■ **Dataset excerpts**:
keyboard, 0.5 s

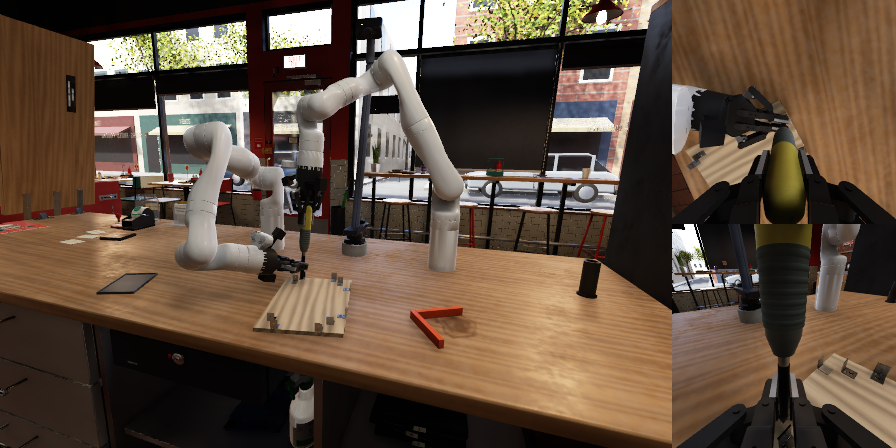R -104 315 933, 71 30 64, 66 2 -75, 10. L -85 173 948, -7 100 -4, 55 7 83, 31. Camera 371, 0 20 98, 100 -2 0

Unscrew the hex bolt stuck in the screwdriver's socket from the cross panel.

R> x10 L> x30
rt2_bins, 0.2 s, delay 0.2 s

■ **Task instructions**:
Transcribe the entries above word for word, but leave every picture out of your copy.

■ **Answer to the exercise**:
keyboard, 0.5 s

R -104 315 933, 71 30 64, 66 2 -75, 10. L -85 173 948, -7 100 -4, 55 7 83, 31. Camera 371, 0 20 98, 100 -2 0

Unscrew the hex bolt stuck in the screwdriver's socket from the cross panel.

R> x10 L> x30
rt2_bins, 0.2 s, delay 0.2 s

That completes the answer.